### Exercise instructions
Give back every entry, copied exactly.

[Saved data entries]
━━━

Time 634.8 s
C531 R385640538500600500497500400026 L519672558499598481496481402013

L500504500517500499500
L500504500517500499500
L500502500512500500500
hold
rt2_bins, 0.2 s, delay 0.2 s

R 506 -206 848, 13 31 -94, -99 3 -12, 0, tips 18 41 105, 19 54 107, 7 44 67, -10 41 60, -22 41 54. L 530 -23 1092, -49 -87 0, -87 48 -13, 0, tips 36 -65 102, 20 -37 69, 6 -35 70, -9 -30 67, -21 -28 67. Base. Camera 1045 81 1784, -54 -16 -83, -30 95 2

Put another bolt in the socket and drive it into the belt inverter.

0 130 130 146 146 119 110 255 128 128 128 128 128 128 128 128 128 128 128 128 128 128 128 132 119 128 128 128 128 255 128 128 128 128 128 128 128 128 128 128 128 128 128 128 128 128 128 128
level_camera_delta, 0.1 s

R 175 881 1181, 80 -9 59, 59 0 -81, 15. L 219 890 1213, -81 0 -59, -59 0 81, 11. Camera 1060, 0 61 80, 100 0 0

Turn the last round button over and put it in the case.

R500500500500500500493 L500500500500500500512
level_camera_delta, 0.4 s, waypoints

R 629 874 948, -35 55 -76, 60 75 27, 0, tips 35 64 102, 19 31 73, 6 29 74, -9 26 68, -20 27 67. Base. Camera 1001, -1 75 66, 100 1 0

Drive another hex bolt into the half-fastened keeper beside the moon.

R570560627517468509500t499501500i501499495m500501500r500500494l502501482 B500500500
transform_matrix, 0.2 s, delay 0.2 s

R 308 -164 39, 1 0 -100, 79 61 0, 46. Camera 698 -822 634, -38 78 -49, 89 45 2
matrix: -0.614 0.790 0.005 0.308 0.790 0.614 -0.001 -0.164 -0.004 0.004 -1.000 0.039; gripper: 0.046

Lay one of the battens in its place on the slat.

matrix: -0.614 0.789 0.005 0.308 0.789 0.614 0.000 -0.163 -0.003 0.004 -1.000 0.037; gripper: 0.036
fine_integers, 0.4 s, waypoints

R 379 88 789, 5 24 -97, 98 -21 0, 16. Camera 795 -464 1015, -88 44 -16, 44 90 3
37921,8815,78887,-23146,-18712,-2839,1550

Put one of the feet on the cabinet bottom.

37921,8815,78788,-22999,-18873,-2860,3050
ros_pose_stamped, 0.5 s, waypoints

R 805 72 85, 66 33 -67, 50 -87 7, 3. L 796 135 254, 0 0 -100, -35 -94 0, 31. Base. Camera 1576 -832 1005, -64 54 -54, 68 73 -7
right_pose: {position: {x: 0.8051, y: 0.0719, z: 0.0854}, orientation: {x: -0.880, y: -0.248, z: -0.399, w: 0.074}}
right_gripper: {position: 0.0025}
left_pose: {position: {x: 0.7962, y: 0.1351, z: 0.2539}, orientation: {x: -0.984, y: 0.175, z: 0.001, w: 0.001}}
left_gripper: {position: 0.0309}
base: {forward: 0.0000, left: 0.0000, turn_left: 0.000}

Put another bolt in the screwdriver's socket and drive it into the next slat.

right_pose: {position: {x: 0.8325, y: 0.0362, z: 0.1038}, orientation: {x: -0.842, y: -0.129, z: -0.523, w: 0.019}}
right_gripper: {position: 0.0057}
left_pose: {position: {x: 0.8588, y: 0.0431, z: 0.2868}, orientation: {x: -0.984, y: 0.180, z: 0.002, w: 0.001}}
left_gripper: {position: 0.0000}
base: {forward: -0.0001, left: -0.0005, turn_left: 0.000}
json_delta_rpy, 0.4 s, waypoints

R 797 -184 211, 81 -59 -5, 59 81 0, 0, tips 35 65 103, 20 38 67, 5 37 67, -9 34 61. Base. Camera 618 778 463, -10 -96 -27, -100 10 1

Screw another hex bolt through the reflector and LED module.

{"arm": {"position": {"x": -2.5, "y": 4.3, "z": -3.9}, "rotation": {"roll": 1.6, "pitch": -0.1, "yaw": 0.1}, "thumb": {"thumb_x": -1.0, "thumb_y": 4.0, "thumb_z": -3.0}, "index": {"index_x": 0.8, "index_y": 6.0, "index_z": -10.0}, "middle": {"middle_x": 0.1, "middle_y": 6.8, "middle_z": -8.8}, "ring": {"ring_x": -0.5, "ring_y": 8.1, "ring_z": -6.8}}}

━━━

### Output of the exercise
Time 634.8 s
C531 R385640538500600500497500400026 L519672558499598481496481402013

L500504500517500499500
L500504500517500499500
L500502500512500500500
hold
rt2_bins, 0.2 s, delay 0.2 s

R 506 -206 848, 13 31 -94, -99 3 -12, 0, tips 18 41 105, 19 54 107, 7 44 67, -10 41 60, -22 41 54. L 530 -23 1092, -49 -87 0, -87 48 -13, 0, tips 36 -65 102, 20 -37 69, 6 -35 70, -9 -30 67, -21 -28 67. Base. Camera 1045 81 1784, -54 -16 -83, -30 95 2

Put another bolt in the socket and drive it into the belt inverter.

0 130 130 146 146 119 110 255 128 128 128 128 128 128 128 128 128 128 128 128 128 128 128 132 119 128 128 128 128 255 128 128 128 128 128 128 128 128 128 128 128 128 128 128 128 128 128 128
level_camera_delta, 0.1 s

R 175 881 1181, 80 -9 59, 59 0 -81, 15. L 219 890 1213, -81 0 -59, -59 0 81, 11. Camera 1060, 0 61 80, 100 0 0

Turn the last round button over and put it in the case.

R500500500500500500493 L500500500500500500512
level_camera_delta, 0.4 s, waypoints

R 629 874 948, -35 55 -76, 60 75 27, 0, tips 35 64 102, 19 31 73, 6 29 74, -9 26 68, -20 27 67. Base. Camera 1001, -1 75 66, 100 1 0

Drive another hex bolt into the half-fastened keeper beside the moon.

R570560627517468509500t499501500i501499495m500501500r500500494l502501482 B500500500
transform_matrix, 0.2 s, delay 0.2 s

R 308 -164 39, 1 0 -100, 79 61 0, 46. Camera 698 -822 634, -38 78 -49, 89 45 2
matrix: -0.614 0.790 0.005 0.308 0.790 0.614 -0.001 -0.164 -0.004 0.004 -1.000 0.039; gripper: 0.046

Lay one of the battens in its place on the slat.

matrix: -0.614 0.789 0.005 0.308 0.789 0.614 0.000 -0.163 -0.003 0.004 -1.000 0.037; gripper: 0.036
fine_integers, 0.4 s, waypoints

R 379 88 789, 5 24 -97, 98 -21 0, 16. Camera 795 -464 1015, -88 44 -16, 44 90 3
37921,8815,78887,-23146,-18712,-2839,1550

Put one of the feet on the cabinet bottom.

37921,8815,78788,-22999,-18873,-2860,3050
ros_pose_stamped, 0.5 s, waypoints

R 805 72 85, 66 33 -67, 50 -87 7, 3. L 796 135 254, 0 0 -100, -35 -94 0, 31. Base. Camera 1576 -832 1005, -64 54 -54, 68 73 -7
right_pose: {position: {x: 0.8051, y: 0.0719, z: 0.0854}, orientation: {x: -0.880, y: -0.248, z: -0.399, w: 0.074}}
right_gripper: {position: 0.0025}
left_pose: {position: {x: 0.7962, y: 0.1351, z: 0.2539}, orientation: {x: -0.984, y: 0.175, z: 0.001, w: 0.001}}
left_gripper: {position: 0.0309}
base: {forward: 0.0000, left: 0.0000, turn_left: 0.000}

Put another bolt in the screwdriver's socket and drive it into the next slat.

right_pose: {position: {x: 0.8325, y: 0.0362, z: 0.1038}, orientation: {x: -0.842, y: -0.129, z: -0.523, w: 0.019}}
right_gripper: {position: 0.0057}
left_pose: {position: {x: 0.8588, y: 0.0431, z: 0.2868}, orientation: {x: -0.984, y: 0.180, z: 0.002, w: 0.001}}
left_gripper: {position: 0.0000}
base: {forward: -0.0001, left: -0.0005, turn_left: 0.000}
json_delta_rpy, 0.4 s, waypoints

R 797 -184 211, 81 -59 -5, 59 81 0, 0, tips 35 65 103, 20 38 67, 5 37 67, -9 34 61. Base. Camera 618 778 463, -10 -96 -27, -100 10 1

Screw another hex bolt through the reflector and LED module.

{"arm": {"position": {"x": -2.5, "y": 4.3, "z": -3.9}, "rotation": {"roll": 1.6, "pitch": -0.1, "yaw": 0.1}, "thumb": {"thumb_x": -1.0, "thumb_y": 4.0, "thumb_z": -3.0}, "index": {"index_x": 0.8, "index_y": 6.0, "index_z": -10.0}, "middle": {"middle_x": 0.1, "middle_y": 6.8, "middle_z": -8.8}, "ring": {"ring_x": -0.5, "ring_y": 8.1, "ring_z": -6.8}}}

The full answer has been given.